Conforming to the XML specification, the parser reports all whitespace to the DOM even if it's meaningless. Many applications do not want to see such whitespace. You can remove it by invoking the ElementNode.normalize method, which merges adjacent text nodes and also canonicalizes adjacent whitespace into a single space (unless the xml:space="preserve" attribute prevents that).
Currently, attribute nodes may not have children. Access their values as strings, instead of enumerating children.
When this DOM implementation is driven by a SAX parser (such as Sun's), certain kinds of nodes will not appear in DOM trees. When using Sun's parser, you may request some such nodes be reported; use the XmlDocumentBuilder.setIgnoringLexicalInfo(false) method, and invoke SAX with such a builder as its document handler. Such nodes include:
- Ignorable whitespace ... for "children" and "empty" content models, whitespace in the element content is normally discarded.
- Comments ... are always directed towards humans. Programs should only use processing instructions.
- CDATA Sections ... these are just an alternative encoding for text (with different delimiters), so they are reported as text nodes.
- Document Types Declarations ... DOM only provides partial support for exposing DTDs. Sun's parser exposes information required by DOM, and saves the full text of the <DOCTYPE ...> declaration for use when printing.
Currently, when documents are cloned the clone will not have a clone of the associated ElementFactory or DocumentType.
The in-memory representation of text nodes has not been tuned to be efficient with respect to space utilization.

Other Issues

This software is not a "Java Standard Extension" for XML processing.
Note that in this release, source code is provided for your reference. This source code may not be redistributed.
Also note that you may redistribute classes in this release with your software, so long as that software has not been modified.
The XML messaging example (with a servlet) requires JDK 1.2 on the server side.
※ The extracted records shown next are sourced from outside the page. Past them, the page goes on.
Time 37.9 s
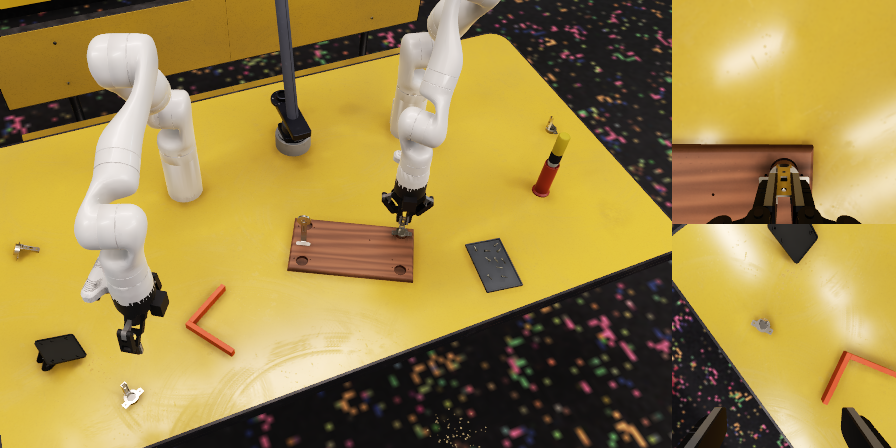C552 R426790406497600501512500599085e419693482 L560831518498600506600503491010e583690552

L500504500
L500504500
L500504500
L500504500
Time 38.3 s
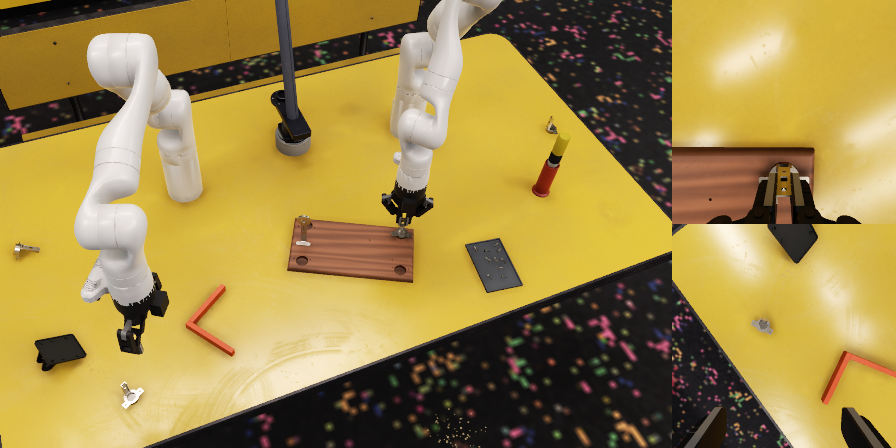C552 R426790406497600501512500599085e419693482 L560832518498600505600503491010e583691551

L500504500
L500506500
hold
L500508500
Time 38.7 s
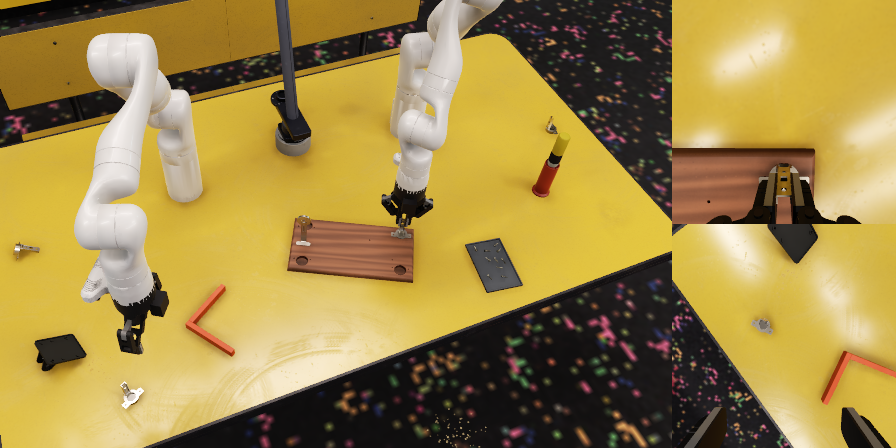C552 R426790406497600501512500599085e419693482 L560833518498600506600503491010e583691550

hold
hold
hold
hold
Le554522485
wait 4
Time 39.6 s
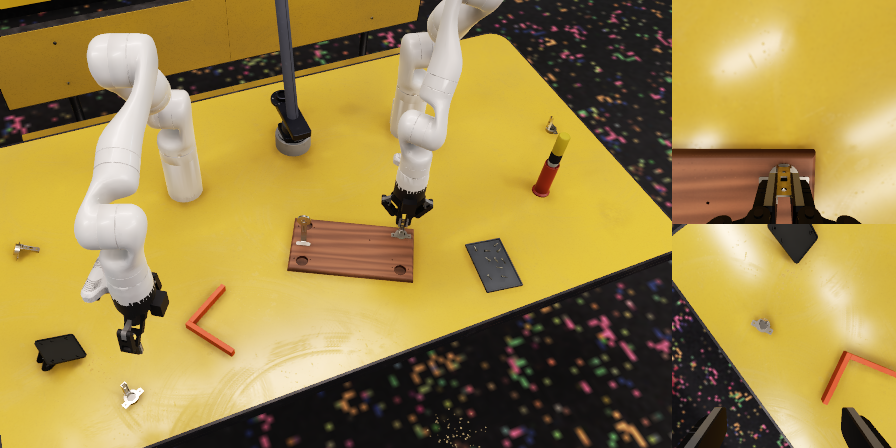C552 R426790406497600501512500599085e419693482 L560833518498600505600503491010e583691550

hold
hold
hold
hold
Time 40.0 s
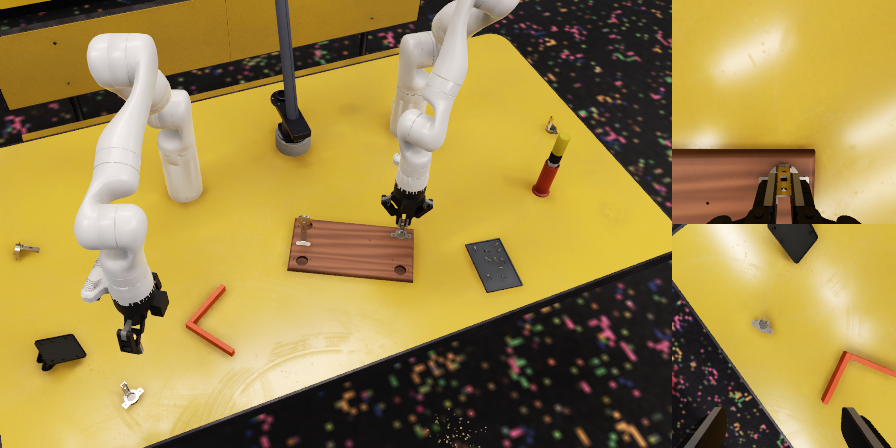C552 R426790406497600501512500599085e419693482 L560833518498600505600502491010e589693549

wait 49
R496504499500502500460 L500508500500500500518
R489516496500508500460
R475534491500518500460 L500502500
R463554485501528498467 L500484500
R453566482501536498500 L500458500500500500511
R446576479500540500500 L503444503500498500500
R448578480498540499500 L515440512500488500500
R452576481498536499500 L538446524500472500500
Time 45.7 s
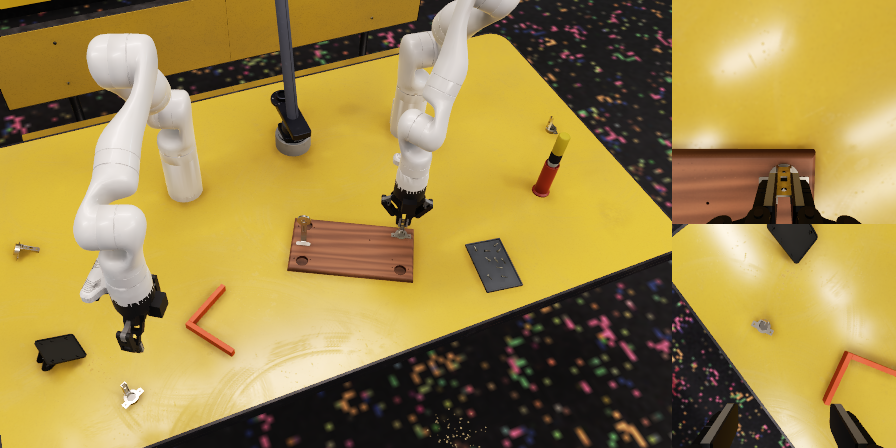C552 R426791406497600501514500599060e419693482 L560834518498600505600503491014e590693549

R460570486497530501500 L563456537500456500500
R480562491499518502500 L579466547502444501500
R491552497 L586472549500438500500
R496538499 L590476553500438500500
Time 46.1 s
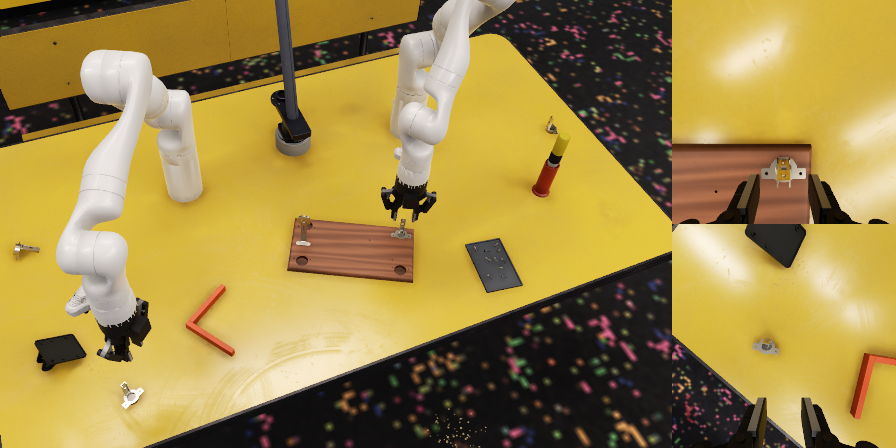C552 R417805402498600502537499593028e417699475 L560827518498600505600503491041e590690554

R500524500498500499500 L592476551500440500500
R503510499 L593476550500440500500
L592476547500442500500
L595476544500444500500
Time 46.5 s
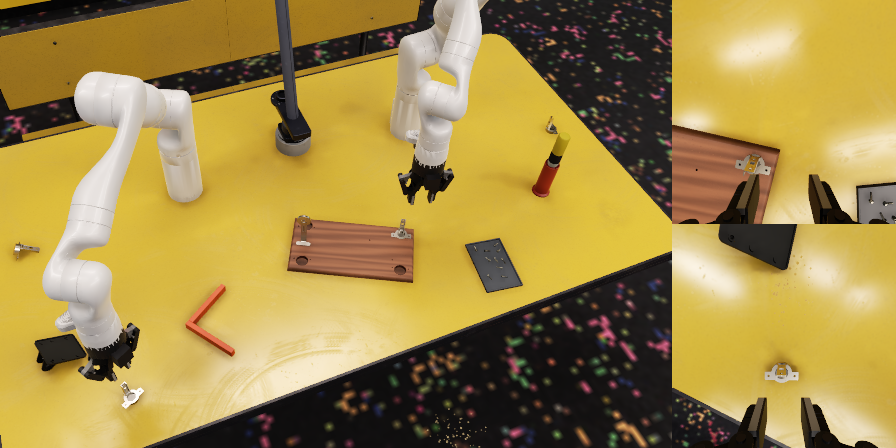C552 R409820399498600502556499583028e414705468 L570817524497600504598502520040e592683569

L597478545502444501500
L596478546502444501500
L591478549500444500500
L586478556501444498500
You may work around the problem by changing the client to use the nonstandard encoding name "UTF8" (no dash) rather than the standard "UTF-8" encoding name (with a dash) as it now does. Such workarounds may prevent alternative server side implementations, such as CGI scripts, from being able to accept these messages.
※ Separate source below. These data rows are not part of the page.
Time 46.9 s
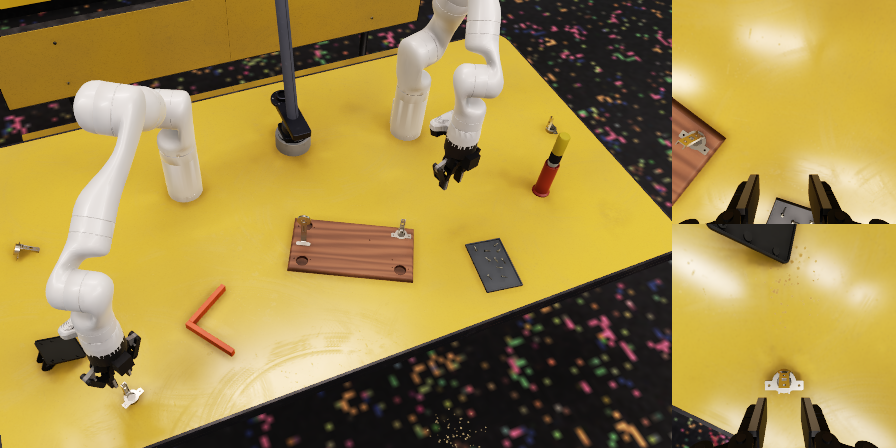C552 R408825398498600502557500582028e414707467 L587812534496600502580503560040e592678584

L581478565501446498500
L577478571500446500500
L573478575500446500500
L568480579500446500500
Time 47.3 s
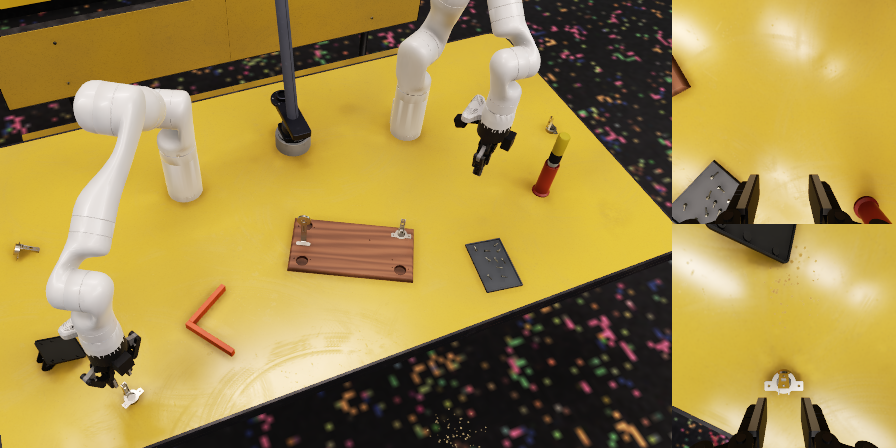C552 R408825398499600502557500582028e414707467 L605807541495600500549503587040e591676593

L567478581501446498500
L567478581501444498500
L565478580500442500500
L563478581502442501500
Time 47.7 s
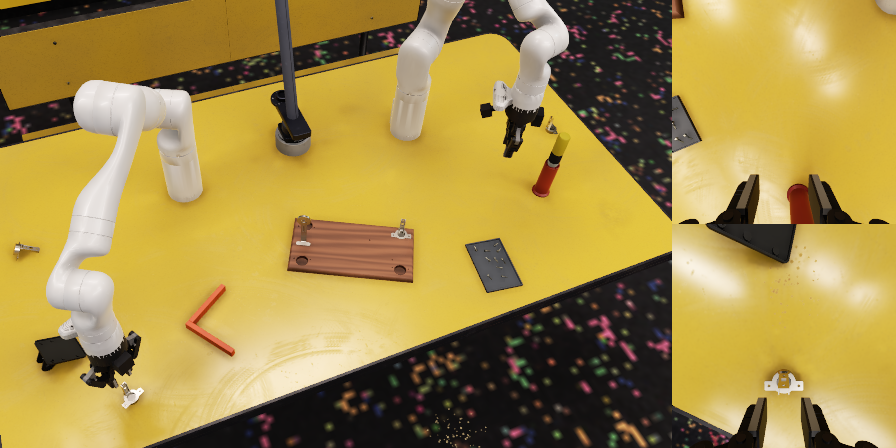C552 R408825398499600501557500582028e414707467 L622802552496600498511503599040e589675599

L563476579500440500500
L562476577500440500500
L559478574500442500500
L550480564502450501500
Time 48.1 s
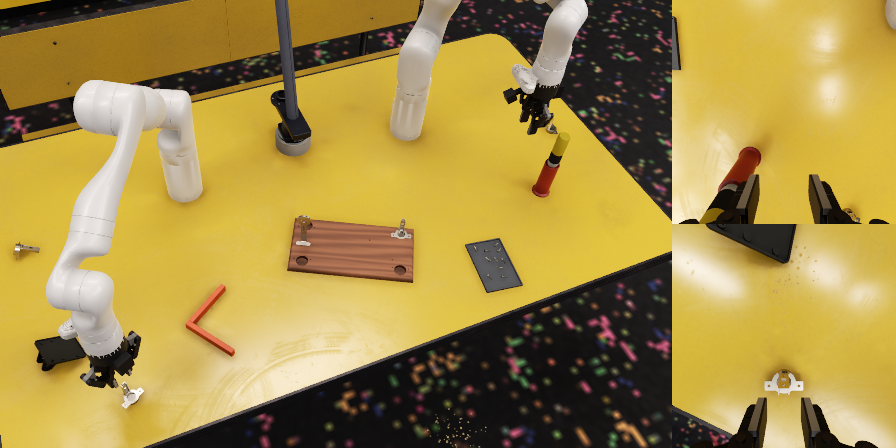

Changes since Early Access 2 (EA2)

Some API cleanup and improvement was done. Some classes which could not be subclassed are no longer documented, and some methods have moved to different classes or been renamed.
The parsers will now optionally report more "lexical" information in element content. They have always reported ignorable whitespace, but now also report CDATA text delimiters as well as comments and entity expansions. By default, this DOM implementation will not record such information.
Diagnostic messages can now be localized. This ships with English message catalogs, but additional catalogs can be provided. Diagnostics will use the Locale provided to the parser (or XmlDocument), rather than any default locale. This permits multi-language servers to provide diagnostics in a language appropriate to each client.
The com.sun.xml.tree.TreeWalker utility class has been updated with removeCurrent() and reset() methods.
Minor bugfixes have been implemented; no major bugs were reported.
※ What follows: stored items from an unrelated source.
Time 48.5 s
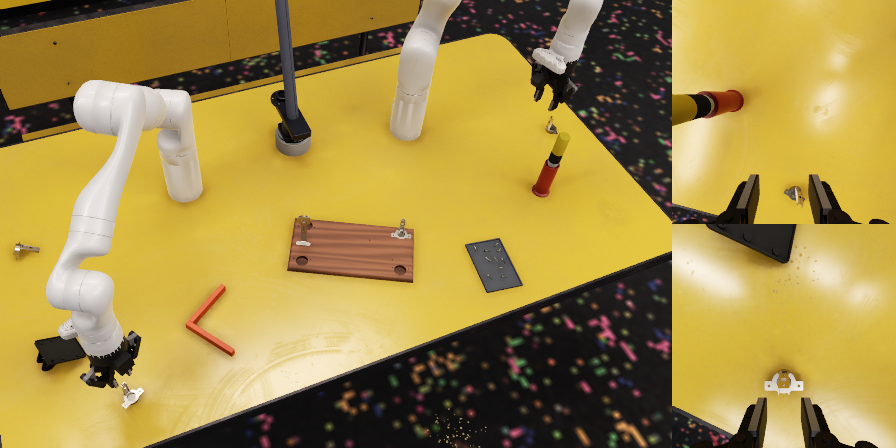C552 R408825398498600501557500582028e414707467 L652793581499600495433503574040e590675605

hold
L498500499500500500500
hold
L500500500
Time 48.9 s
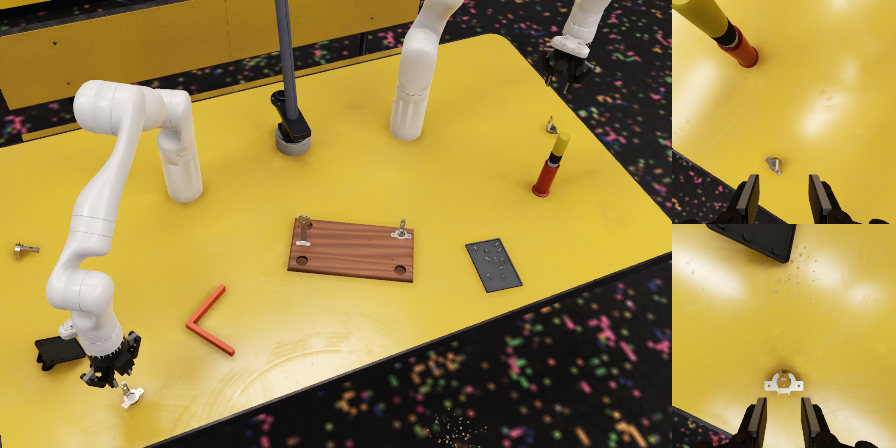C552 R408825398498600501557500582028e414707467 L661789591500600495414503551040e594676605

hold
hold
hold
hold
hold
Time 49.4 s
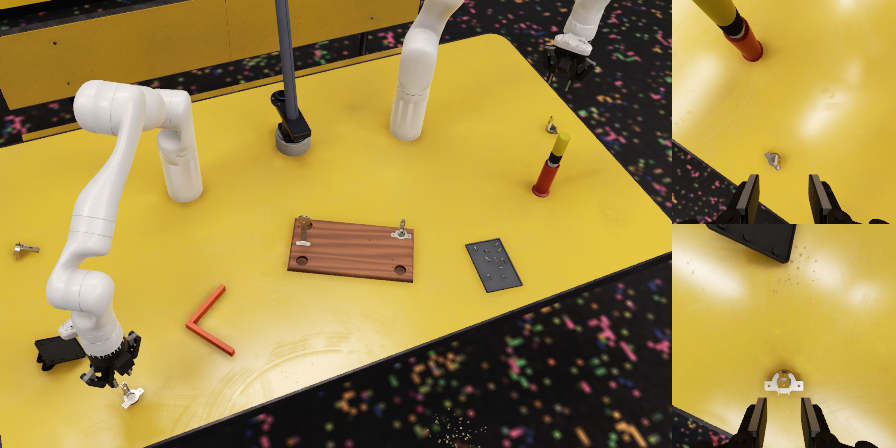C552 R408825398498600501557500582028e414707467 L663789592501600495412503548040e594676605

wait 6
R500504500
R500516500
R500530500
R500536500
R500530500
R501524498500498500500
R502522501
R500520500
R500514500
Changes since Early Access 1 (EA1)

DOM support conforms to the W3C recommendation, not the proposed recommendation. Changes include renaming the "Attribute" interface to "Attr" to fix a conflict with a reserved word in OMG-IDL.
DOM space and time performance was improved.
Most classes in the com.sun.xml.tree package are now private. There are new interfaces. Some of the APIs have changed.
In the com.sun.xml.parser package, the static methods for checking character and name types have been moved out of the parser class for clarity. New interfaces have been defined, for better DOM support.
There is now an ElementFactory interface which supports namespace-aware creation of elements. You can have two element types, distinguished only by namespace URIs, which instantiate as different DOM elements. SimpleElementFactory provides a table-driven implementation of this functionality.
Minor bugfixes have been implemented, including implementing some missing DOM functionality.
New examples have been provided, including one using XML with HTTP for messaging.